日テレ担当者も「日テレ報道の魂は『AB(安倍)に忖度』という事」と吐露

〈本日二度目のチーフプロデューサー、プロデューサー原発班をいれてのプレビュー(著者注:放送前視聴)が行われました。そこで日本テレビ報道局の総意として以下の業務命令が出ました。
「今回放送の番組の中の小泉氏の登場シーンは全てカット」というものです。(中略)8日放送(著者注:9日未明放送)ギリギリで小池氏が政権交代を目指し衆院選立候補になったりした場合、脱原発で小泉氏が小池氏を応援コメントなどをする可能性が高く、そうなった場合、対応不可となる場合があるからとの説明でした。
放送法では『告示期間中』に限定されているのですが、小池=小泉は影響が大きすぎて期間直前でもだめだという局の判断との事。結局、日テレ報道の魂は『AB(著者注:安倍政権)に忖度』という事なのです〉

 小泉元首相の登場シーンがすべてカットされた理由も、次のように列挙されていた。

〈■選挙が目前である事
 ■選挙期間中は出馬する人、選挙に影響する人を一方的にOAしないという放送法の決まり事がある事
 ■希望の党が脱原発を公約、選挙の争点にした事
 ■希望の党設立の会見後に小池・小泉が会って協力を臭わせた事
 ■さらに政権政党奪取のために都知事を辞して小池氏が衆院選に出る可能性が出てきている事
 ■それが放送ギリギリにわかって、小泉氏が応援する事にでもなると放送直前の直しが間に合わなくなり、放送に穴が空くから
との理由からです。守りきれませんでした。申し訳ありません〉

 安倍政権に異常なまでの配慮をした日本テレビの姿勢が浮き彫りになるようだ。選挙中の公平報道原則を拡大解釈することによって、被曝兵士救済に動こうとしなかった安倍政権の冷たい姿勢(職務怠慢)と、「政府が動かないのなら民間が動いて支援する」という小泉元首相の思いを隠蔽したのだ。

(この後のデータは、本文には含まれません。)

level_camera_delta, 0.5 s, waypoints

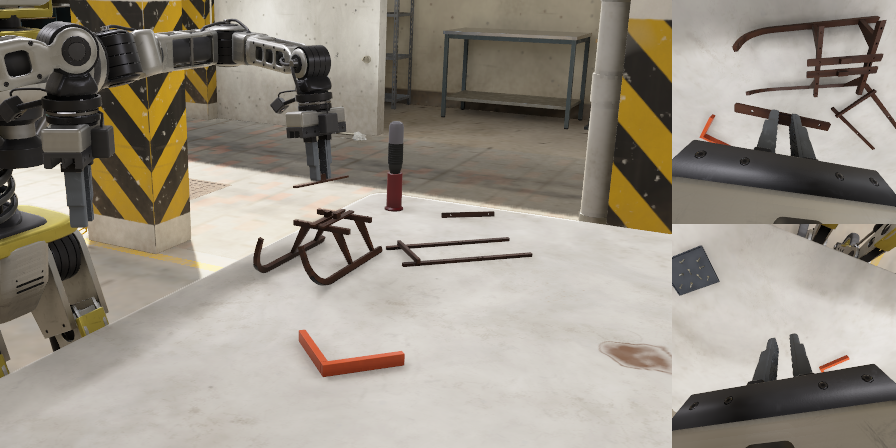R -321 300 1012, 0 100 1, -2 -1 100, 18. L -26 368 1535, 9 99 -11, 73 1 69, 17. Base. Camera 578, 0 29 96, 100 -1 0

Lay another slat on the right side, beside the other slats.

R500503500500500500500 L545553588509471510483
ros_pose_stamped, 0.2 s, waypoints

 メールに列挙された理由も根拠薄弱としか言いようがない。小泉元首相は「原発ゼロ社会実現」やトモダチ作戦被曝兵士の実情を訴える全国講演行脚を続けていたが、そのときの囲み取材や会見で「選挙で特定の政党や候補者を応援をすることはしない」と繰り返し述べていた。25日の小池都知事との面談後も、選挙応援を否定したのはこのためで、「(小池氏を)小泉氏が応援すること」は起こりえない事態だった。妄想的想定を根拠の一つにして日テレは、被曝兵士救済に動かなかった事実(安倍政権の職務怠慢)を隠蔽したといえるのだ。

安倍一強状態がつくり出した、テレビの政権忖度

 これまでNNNドキュメントは、2015年10月4日に『南京事件 兵士たちの遺言』を放送するなど、硬派な番組制作を続けてきた。しかし今回は、第二次安倍政権の一強多弱状態が4年半以上も続くなか、安倍政権に忖度する日本テレビ上層部の強い意向に逆らえず、軍門に下ったようにみえるのだ。

 先のエイミー辻元氏は、こう話す。

「被曝兵士が今回の番組を見たら『なぜ小泉元首相が出て来ないのか』と全員が首を傾げるでしょう。是非、小泉元首相が登場した場面を入れた続編を放送して欲しい」

 総選挙の投票材料となる事実を隠蔽、国民の知る権利を侵害した今回の番組改変事件は徹底的に検証されるべきだろう。